Dataset of de novo assembly and functional annotation of the transcriptome during germination and initial growth of seedlings of Myrciaria Dubia "camu-camu".

Myrciaria dubia "camu-camu" is a native shrub of the Amazon that is commonly found in areas that are flooded for three to four months during the annual hydrological cycle. This plant species is exceptional for its capacity to biosynthesize and accumulate important quantities of a variety of health-promoting phytochemicals, especially vitamin C [1], yet few genomic resources are available [2]. Here we provide the dataset of a de novo assembly and functional annotation of the transcriptome from a pool of samples obtained from seeds during the germination process and seedlings during the initial growth (until one month after germination). Total RNA/mRNA was purified from different types of plant materials (i.e., imbibited seeds, germinated seeds, and seedlings of one, two, three, and four weeks old), pooled in equimolar ratio to generate the cDNA library and RNA paired-end sequencing was conducted on an Illumina HiSeq™2500 platform. The transcriptome was de novo assembled using Trinity v2.9.1 and SuperTranscripts v2.9.1. A total of 21,161 transcripts were assembled ranging in size from 500 to 10,001 bp with a N50 value of 1,485 bp. Completeness of the assembly dataset was assessed using the Benchmarking Universal Single-Copy Orthologs (BUSCO) software v2/v3. Finally, the assembled transcripts were functionally annotated using TransDecoder v3.0.1 and the web-based platforms Kyoto Encyclopedia of Genes and Genomes (KEGG) Automatic Annotation Server (KAAS), and FunctionAnnotator. The raw reads were deposited into NCBI and are accessible via BioProject accession number PRJNA615000 (https://www.ncbi.nlm.nih.gov/bioproject/PRJNA615000) and Sequence Read Archive (SRA) with accession number SRX7990430 (https://www.ncbi.nlm.nih.gov/sra/SRX7990430). Additionally, transcriptome shotgun assembly sequences and functional annotations are available via Discover Mendeley Data (https://data.mendeley.com/datasets/2csj3h29fr/1).

Specifications table

Value of the data

This is the first dataset of the de novo assembly and functional transcriptome annotation during germination and initial growth of M. dubia seedlings.
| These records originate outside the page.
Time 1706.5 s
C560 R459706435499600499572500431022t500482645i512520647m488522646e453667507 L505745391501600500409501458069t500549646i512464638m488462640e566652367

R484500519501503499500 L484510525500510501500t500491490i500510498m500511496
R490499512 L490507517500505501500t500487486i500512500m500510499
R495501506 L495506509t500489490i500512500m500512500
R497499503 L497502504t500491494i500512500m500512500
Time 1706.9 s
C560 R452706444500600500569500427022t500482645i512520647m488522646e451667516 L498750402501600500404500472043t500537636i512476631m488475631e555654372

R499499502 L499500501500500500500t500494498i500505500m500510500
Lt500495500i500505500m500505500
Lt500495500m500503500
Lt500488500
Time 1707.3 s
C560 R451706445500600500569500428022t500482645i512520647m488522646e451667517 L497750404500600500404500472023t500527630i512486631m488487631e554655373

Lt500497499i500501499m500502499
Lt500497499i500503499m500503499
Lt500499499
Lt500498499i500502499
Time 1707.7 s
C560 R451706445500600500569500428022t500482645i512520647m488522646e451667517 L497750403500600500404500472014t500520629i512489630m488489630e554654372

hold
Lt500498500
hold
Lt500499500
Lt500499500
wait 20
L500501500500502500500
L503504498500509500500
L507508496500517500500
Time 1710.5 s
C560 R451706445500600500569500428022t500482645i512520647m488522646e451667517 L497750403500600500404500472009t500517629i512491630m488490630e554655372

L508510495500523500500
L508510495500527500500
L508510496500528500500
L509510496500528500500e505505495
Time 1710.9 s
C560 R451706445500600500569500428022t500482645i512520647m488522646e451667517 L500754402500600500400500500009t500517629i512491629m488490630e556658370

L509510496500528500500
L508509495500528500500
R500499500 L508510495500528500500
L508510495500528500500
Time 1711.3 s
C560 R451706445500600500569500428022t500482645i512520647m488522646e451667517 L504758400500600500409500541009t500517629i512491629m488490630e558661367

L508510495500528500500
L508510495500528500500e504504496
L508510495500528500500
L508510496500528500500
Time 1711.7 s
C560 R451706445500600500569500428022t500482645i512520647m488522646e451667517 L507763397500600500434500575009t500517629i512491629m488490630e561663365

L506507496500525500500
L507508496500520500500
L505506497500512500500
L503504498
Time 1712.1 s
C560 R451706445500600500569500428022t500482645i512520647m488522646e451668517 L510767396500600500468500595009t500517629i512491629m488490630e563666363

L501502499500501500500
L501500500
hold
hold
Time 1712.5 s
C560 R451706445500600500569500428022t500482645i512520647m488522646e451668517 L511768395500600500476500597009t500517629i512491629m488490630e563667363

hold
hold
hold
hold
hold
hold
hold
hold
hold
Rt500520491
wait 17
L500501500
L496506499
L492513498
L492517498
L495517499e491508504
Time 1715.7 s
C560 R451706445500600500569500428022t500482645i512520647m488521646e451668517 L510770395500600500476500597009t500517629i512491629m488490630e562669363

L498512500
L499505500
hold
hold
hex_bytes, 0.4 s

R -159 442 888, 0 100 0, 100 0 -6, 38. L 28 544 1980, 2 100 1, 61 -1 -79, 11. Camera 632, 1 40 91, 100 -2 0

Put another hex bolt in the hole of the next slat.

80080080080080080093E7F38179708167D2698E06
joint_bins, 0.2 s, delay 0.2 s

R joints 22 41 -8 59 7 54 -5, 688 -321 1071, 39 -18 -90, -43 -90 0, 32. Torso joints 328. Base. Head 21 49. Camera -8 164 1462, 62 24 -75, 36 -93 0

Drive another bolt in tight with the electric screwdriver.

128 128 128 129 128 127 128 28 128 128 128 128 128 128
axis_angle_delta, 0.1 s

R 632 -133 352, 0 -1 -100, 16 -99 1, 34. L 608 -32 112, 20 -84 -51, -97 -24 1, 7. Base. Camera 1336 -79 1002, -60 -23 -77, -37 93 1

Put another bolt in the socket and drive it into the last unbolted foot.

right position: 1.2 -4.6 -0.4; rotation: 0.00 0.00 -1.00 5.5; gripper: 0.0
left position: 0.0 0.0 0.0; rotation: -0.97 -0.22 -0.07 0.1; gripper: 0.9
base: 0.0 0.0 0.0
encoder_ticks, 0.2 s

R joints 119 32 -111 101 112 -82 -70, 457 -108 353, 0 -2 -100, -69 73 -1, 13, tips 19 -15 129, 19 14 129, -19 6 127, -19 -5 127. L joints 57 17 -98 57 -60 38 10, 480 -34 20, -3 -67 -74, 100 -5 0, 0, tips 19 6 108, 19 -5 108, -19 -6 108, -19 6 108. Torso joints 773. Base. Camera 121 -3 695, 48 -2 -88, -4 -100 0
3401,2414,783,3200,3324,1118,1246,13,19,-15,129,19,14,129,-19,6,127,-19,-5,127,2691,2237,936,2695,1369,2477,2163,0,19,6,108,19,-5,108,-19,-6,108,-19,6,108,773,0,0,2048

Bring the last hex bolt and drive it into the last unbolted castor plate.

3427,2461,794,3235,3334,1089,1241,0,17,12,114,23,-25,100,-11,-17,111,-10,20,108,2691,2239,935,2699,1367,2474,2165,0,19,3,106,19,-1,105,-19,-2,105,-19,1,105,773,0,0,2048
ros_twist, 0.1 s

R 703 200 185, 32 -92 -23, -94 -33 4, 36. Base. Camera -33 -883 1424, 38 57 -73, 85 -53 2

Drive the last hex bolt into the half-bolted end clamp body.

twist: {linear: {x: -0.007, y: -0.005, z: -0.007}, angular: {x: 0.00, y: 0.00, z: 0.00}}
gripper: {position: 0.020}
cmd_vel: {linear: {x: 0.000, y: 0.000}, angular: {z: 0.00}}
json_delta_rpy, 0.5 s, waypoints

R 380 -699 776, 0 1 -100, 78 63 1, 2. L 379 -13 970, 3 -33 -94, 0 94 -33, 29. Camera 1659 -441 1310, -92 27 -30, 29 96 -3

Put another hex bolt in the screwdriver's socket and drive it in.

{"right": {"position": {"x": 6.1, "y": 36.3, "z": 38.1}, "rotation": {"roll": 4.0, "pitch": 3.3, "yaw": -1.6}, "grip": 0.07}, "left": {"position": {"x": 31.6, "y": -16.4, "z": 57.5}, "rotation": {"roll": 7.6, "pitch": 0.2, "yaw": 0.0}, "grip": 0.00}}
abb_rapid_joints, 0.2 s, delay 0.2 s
These data provide valuable information to elucidate the molecular mechanisms and genes involved in the complex process of germination, cell differentiation, and initial growth of seedlings of M. dubia.

These data will allow further analysis to identify key genes involved in cellular differentiation and could provide the basis for the development of in vitro propagation protocols such as somatic embryogenesis of M. dubia.

This transcriptome dataset can be used to elucidate the metabolic pathways involved in the biosynthesis of the variety of health-promoting phytochemicals produced and accumulated by M. dubia.

Data description

In this dataset the de novo assembly and functional annotation of the transcriptome during germination and initial growth of seedlings of M. dubia “camu-camu” is reported for the first time. Total RNA/mRNA from different types of plant materials (i.e., imbibited seeds, germinated seeds, and seedlings of one, two, three, and four weeks old) were pooled in equimolar ratios to construct the cDNA library and paired-end sequenced on an Illumina HiSeq™2500 platform. De novo transcriptome assembly was conducted using Trinity v2.9.1 and SuperTranscripts v2.9.1. In total, 21,161 transcripts with a range in size from 500 to 10,001 bp and N50 value of 1485 bp (Fig. 1) were assembled. Further, the completeness scores of the de novo assembled transcripts were evaluated using the Benchmarking Universal Single-Copy Orthologs (BUSCO) software, which revealed that of the 1440 core genes queried, 982 were detected (complete + partial = 68.19%) and 31.81% were missing (Fig. 2), with 46.39% of detected core genes that were complete and single copy (average number of orthologs per core genes = 1.13) Fig. 3.

Fig. 1

Distribution of the transcript lengths of the de novo assembled transcripts of the transcriptome obtained during germination and initial growth of seedlings of M. dubia.

Fig. 2

Completeness scores of the de novo assembled transcripts of the transcriptome obtained during germination and initial growth of seedlings of M. dubia.

Fig. 3

Summary of ORFs predicted in the de novo assembled transcripts of the transcriptome obtained during germination and initial growth of seedlings of M. dubia.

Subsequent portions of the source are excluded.